Infant Mortality
Here is some good news: I’ve just read in a report entitled, “Infant Mortality Rate Falls Again" from the Worldwatch Institute, that there has been a continued reduction in child deaths. At 57 deaths of children under age 1 per 1,000 live births, the world’s infant mortality rate is at its lowest level in history. Though that is still 57 deaths too many, it shows that in the midst of all the negative news stories, some things are going right.
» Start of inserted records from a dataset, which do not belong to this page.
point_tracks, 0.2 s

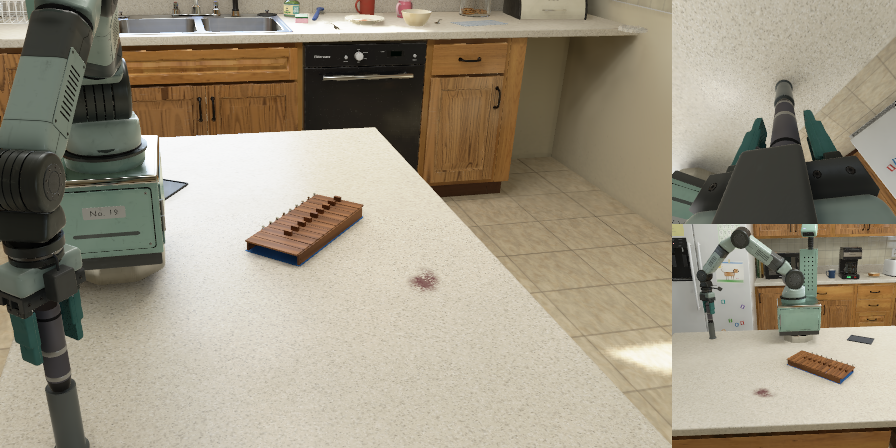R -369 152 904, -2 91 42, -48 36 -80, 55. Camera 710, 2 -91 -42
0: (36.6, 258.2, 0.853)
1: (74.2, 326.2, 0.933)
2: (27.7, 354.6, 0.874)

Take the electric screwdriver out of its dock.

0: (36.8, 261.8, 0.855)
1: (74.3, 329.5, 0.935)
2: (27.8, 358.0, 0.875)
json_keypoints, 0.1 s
The gap between developed and developing regions of the word is also narrowing. However, this is not the time to be complacent. As the Worldwatch Institute reports, the rate at which the gap is closing has slowed. Between 1950 and 1990, infant mortality rates declined by 2% per year, but over the last 15 years the fall has been less than 1% annually.
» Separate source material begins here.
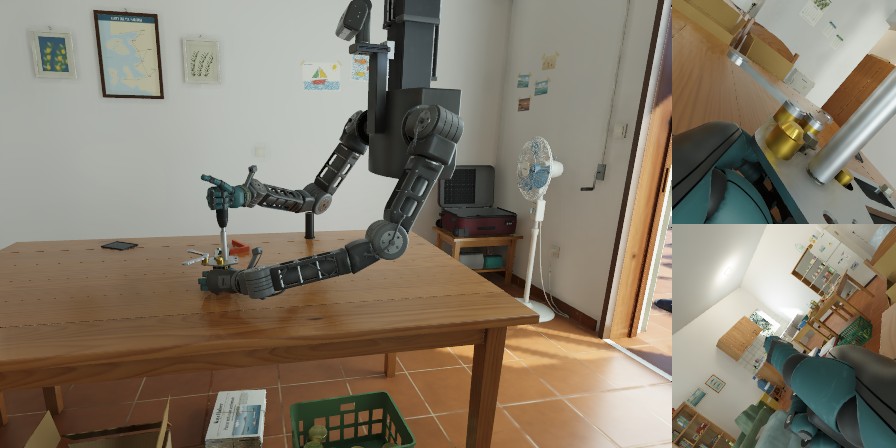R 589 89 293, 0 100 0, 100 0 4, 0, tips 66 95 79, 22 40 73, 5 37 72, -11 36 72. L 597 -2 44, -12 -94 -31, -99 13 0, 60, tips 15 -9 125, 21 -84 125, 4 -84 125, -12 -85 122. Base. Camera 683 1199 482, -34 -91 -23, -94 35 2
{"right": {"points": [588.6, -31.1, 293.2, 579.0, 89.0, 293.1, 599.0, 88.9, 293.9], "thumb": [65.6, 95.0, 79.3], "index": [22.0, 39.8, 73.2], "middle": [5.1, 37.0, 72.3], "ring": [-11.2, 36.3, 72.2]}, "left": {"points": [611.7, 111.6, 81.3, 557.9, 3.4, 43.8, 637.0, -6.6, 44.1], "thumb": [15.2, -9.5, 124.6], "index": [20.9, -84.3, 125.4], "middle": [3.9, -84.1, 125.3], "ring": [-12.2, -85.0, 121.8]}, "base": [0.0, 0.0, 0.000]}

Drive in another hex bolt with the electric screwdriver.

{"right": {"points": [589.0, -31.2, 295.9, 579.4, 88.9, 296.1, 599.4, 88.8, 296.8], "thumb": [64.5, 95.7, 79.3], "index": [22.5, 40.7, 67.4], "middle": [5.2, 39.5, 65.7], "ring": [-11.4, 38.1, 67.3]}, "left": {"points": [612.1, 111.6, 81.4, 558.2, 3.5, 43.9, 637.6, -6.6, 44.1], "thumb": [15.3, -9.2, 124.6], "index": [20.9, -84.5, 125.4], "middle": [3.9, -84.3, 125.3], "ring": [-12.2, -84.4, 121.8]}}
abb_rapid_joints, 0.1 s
The HIV/AIDS epidemic and an array of potentially preventable infectious diseases, particularly diarrhea are the main reasons for the lack of progress in reducing child mortality in poorly developed parts of the world, particularly in Eastern and Southern Africa.
And that’s the real point: preventable diseases aren’t being prevented because of the instabilities in many of these parts of the world, so that mothers and infants do not get the prenatal and early-infant care that they need.
All of our work in creating Integrated Medicine and in presenting the burgeoning evidence for the inter-connectedness of all living things has been to help all of us to heal. Then we can apply the same principles throughout the world. A tall order in countries where there is political chaos, but doable nonetheless.
Watch this space.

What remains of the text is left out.